I would like to think I’ve done the same for him, but it can’t be easy watching me have some kind of existential crisis over some bullshit my ex said to me. It’s even worse for Griffin because Liam is his son. It’s not the first time he’s been pulled between us, but I thought those days were over. I can’t have him thinking that there’s any part of me that wants to be with Liam.
I don’t know why I’m having such a hard time telling him what is bothering me. Certainly, he’d rather find out I’m worried he’s going to revert into an asshole again than think I am still pining for my ex-husband. The problem with that is he’s done nothing to deserve my doubt.
The house is quiet when I exit my room. Scott is going to be a great dad if he was able to get my twin terrors out the door with minimal fuss. Parker is quickly entering the dreaded pre-teen years. There have already been full-on meltdowns about how either her hair or clothes looked. I’m not ready.

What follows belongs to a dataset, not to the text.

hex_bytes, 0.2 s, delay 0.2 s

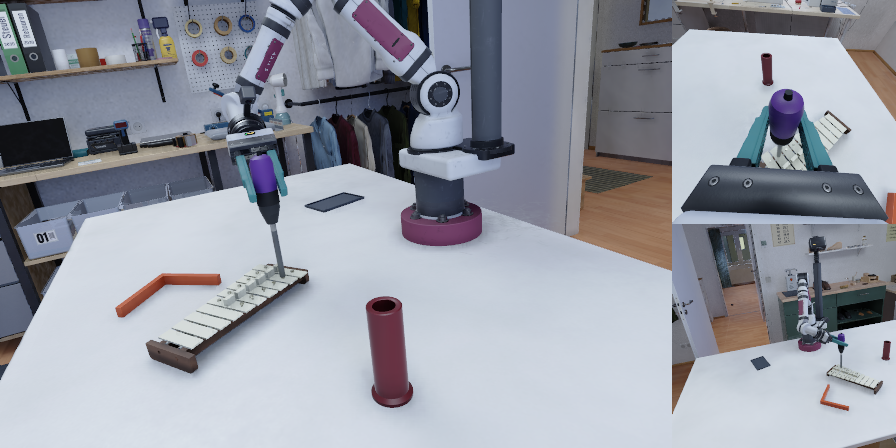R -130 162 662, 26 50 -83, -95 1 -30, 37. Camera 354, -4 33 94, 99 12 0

I’m digging through my purse for my keys so I can lock the deadbolt when I step out onto the front porch. Good thing we live in such a safe neighborhood, because I have zero awareness of my surroundings today.
“Wrenegade, I hear we’re taking a road trip.” I look up and see Bess holding out a cup of coffee for me.
“You are a goddess among women,” I say to her as I grab the cup. This isn’t my first cup of the day, but I’m going to need a few more still if I’m going to make it through the day after the tossing and turning I did last night.